Sanctuary . . . A sanctuary, in its original meaning, is a sacred place. By the use of sanctuaries as safe havens, the term has come to be used for any place of refuge. For people of faith who are providing sanctuary to undocumented immigrants, a sanctuary is indeed a holy place, sacred and inviolable.
Jeanette Vizguerra is a Mexican mother seeking to avoid deportation. As she held her 6-year-old daughter, Zuri, she spoke during a news conference in a Denver church where she and her children have taken refuge. But when Jeanette Vizguerra walked into that Colorado church, she also walked into the forefront of a possible clash between Donald Trump and many sanctuary churches across the country.
Vizguerra has lived in the U.S. since 1997 with four children, three of them born here. She was due to check in with Immigration and Customs Enforcement. Instead, she took sanctuary inside the First Unitarian Society of Denver.
“I did not make this decision lightly,” Vizguerra said through an interpreter. “I was thinking about it for weeks. But I think that I made the right decision in coming here instead of going to the immigration office.”
The pastor of the church, Rev. Mike Morran, said, “It is our position as a people of faith that this is sacred and faithful work. We know Jeanette. We know her to be an honorable human being.”
But critics say the church is violating the law. While it has been for years federal policy not to do immigration enforcement in churches and other “sensitive locations,” such as schools, unless absolutely necessary, today that may be a lapsed policy.

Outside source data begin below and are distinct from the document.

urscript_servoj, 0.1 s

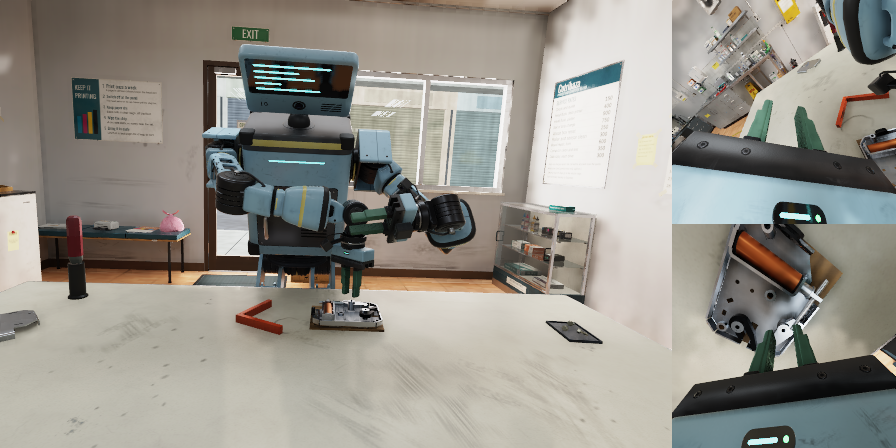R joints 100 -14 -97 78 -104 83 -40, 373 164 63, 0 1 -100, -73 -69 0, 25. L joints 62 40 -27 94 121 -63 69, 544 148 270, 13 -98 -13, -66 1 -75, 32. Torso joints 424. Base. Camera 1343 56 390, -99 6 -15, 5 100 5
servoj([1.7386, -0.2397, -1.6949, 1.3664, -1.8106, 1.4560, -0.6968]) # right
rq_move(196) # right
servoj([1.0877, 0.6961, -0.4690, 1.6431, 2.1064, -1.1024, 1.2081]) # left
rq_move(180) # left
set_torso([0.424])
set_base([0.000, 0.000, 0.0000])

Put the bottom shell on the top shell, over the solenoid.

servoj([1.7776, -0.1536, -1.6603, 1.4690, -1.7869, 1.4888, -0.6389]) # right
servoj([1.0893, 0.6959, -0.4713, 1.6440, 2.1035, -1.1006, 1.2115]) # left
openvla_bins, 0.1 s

“President Obama’s administration thought it was prudent to avoid rounding people up in places like hospitals or churches,” says Richard Garnett, director of the program on Church, State and Society at the University of Notre Dame Law School.
But Garnett says if the new administration changes that policy, it could set up a conflict between President Trump’s push for tougher enforcement of immigration laws and his administration’s support for religious freedom.
“Sanctuary works,” says Seth Kaper-Dale, pastor of the Reformed Church of Highland Park in New Jersey. “I can tell you from our own experience that all nine people who lived here have kept their families together, have been able to raise their children, have been able to go back to their jobs. Is sanctuary brutally hard? Yes. But it is a tool that we will use if we’re forced by a brutal regime to use it.”
Sanctuary churches across this country are living out their convictions because of their faith in a welcoming God. The government will, no doubt, enforce immigration law. The Church will live into the law of God . . .
When a foreigner resides among you in your land, do not mistreat them. The foreigner residing among you must be treated as your native-born. Love them as yourself, for you were foreigners in Egypt. I am the Lord your God.
– Leviticus 19:33-34 New International Version (NIV)
The invitation from God’s people proclaims, “In the name of God, come! You are welcome in this holy place of refuge.”
(Information about Jeanette Vizguerra is from David Zalubowski/AP.)